MARLENA AND HARRY finally had their long-awaited night of p
assion. When they came out of the jungle, Esmé’s father was waiting to take her home. Harry and Marlena flew to Bangkok and checked into a luxury hotel. The lovemaking was again delayed, because Harry had to do dozens of exclusive interviews. When they were finally alone, they took inventory. No mosquito nets over the bed, no citronella candles, no chance of ritual burning of designer sheaths. She was shy and he was bold, but there was no hesitation or awkwardness. With the secret aid of a sliver of Balanophora that Moff had given him as a send-off gift, their night of passion was a great and prolonged success.

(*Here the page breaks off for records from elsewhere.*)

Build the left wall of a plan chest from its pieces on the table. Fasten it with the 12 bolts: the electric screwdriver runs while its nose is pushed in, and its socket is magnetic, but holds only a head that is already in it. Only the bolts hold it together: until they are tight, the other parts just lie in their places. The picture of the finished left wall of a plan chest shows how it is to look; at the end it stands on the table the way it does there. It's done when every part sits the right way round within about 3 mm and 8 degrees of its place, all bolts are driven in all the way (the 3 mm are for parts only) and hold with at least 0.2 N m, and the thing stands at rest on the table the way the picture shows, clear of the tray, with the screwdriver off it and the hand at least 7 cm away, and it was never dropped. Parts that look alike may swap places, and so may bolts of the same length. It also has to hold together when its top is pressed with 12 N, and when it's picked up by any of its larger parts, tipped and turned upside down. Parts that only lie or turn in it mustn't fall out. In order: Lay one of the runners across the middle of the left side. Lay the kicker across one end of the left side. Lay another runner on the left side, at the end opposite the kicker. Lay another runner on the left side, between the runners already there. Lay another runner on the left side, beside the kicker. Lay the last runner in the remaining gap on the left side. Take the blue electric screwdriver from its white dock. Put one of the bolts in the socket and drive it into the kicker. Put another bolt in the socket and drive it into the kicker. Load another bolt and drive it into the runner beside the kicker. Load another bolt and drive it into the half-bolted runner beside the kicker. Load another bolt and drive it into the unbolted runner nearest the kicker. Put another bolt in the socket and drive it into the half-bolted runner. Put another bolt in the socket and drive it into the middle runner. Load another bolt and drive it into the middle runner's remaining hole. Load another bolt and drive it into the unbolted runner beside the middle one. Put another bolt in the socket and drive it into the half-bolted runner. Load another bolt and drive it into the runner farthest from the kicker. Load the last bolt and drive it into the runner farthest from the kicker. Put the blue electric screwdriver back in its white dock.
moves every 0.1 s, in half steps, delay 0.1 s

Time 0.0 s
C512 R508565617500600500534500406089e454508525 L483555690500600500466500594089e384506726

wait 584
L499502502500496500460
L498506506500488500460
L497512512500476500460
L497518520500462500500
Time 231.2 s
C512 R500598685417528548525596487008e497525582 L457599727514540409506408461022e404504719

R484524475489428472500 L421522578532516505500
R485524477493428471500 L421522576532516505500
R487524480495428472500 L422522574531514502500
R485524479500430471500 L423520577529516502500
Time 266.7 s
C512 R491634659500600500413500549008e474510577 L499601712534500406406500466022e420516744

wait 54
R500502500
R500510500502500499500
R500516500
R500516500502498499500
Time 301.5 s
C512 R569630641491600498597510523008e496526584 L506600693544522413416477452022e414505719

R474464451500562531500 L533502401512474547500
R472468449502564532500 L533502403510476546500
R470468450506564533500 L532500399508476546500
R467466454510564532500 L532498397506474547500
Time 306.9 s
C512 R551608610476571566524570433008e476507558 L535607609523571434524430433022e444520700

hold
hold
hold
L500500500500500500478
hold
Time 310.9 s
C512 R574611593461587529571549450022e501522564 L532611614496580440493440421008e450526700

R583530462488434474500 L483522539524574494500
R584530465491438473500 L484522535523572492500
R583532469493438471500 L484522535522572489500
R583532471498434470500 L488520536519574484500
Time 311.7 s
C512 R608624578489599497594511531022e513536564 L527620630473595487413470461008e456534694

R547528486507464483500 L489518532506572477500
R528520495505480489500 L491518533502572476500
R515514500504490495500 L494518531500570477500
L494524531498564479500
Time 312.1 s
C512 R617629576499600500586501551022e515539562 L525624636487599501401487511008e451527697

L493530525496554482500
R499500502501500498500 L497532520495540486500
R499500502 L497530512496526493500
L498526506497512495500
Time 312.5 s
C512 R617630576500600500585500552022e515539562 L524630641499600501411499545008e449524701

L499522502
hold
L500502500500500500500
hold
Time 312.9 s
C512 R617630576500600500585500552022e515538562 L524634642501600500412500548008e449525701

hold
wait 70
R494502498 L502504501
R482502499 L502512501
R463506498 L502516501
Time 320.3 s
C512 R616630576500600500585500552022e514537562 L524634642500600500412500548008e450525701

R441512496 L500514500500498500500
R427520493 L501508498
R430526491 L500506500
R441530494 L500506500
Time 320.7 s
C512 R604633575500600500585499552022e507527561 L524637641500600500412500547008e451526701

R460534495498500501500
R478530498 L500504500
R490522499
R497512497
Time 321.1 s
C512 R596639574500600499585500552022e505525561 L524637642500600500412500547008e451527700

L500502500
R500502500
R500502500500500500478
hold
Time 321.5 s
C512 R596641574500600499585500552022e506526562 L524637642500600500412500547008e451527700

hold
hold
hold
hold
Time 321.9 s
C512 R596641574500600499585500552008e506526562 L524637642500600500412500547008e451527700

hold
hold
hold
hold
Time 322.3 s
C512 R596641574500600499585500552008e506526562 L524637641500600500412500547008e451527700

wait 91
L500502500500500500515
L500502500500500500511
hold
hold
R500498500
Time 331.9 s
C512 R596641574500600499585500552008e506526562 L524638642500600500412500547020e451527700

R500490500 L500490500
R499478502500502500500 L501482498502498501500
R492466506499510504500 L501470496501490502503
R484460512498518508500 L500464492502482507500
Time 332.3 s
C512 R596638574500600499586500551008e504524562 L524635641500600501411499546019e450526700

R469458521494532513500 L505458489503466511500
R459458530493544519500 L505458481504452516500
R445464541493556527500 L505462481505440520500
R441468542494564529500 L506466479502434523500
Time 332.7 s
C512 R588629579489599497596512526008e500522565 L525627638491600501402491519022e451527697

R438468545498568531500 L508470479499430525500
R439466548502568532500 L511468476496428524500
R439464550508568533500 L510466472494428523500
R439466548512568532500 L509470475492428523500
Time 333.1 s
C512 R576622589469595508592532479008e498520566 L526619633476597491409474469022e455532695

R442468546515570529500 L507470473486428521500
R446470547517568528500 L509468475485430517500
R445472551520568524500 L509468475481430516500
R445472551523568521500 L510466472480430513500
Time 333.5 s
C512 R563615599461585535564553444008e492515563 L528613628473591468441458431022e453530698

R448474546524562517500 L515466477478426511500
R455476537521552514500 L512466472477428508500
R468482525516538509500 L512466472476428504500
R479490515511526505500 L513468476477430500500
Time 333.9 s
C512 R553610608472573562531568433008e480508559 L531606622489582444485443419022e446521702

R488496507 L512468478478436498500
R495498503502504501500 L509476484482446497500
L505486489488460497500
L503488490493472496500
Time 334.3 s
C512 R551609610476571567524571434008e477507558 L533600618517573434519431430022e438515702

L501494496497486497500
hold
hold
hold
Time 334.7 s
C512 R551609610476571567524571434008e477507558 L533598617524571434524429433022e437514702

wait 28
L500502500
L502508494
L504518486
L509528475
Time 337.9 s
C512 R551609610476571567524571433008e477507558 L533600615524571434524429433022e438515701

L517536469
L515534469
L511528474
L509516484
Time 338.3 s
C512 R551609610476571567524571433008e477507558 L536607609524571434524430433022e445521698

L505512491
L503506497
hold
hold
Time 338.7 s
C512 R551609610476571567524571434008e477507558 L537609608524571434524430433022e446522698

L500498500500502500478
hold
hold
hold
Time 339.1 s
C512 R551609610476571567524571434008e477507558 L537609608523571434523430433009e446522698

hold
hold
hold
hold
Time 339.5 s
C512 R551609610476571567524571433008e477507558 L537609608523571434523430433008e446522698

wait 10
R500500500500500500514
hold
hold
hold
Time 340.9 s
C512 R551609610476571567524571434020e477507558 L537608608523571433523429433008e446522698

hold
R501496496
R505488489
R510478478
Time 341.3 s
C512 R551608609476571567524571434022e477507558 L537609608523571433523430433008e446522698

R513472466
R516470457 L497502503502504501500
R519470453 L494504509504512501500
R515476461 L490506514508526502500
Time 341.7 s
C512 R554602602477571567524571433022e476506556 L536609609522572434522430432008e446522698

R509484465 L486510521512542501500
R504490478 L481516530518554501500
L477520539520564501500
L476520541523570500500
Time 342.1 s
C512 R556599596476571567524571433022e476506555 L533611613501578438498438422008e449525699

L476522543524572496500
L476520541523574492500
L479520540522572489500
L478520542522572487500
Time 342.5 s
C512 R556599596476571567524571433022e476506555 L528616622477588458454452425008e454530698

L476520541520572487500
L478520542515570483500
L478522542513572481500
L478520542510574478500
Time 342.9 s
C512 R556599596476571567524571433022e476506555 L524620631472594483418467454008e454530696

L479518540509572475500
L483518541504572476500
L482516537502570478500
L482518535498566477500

When they had exhausted themselves, she cried, and he was concerned, until she told him it was for joy that she felt free enough to lose her senses. What an endearing girl! Only a few other women had confessed that at the end of lovemaking. He never tired of hearing it. Of course, he was done with other women, he reminded himself, especially the younger girls. It was a strain to keep up with them, especially when he could not always be Johnny-on-the-spot, so to speak. Marlena would understand—not that it had happened with her, but in case it did. She would accept this with love and never pity or laughter. Of course, they could always get more of the Balanophora. Lord, that was a bit of all right.
Over the months, their love affair continued to be wonderful, a brilliant match. Harry called her his fiancée, as he had declared on the news. He still needed to choose a wedding ring. He told Marlena he was thinking of having one custom-made, but he had not found the perfect designer. The perfect designer would come after they had signed the prenuptial agreement. That shouldn’t be a problem, he reasoned, since Marlena made almost as much money as he did—even more when you considered she didn’t pay anyone alimony or child support, as he did. She probably had the same practical attitude about these sorts of things. Then again, women often took legal matters in entirely the wrong way.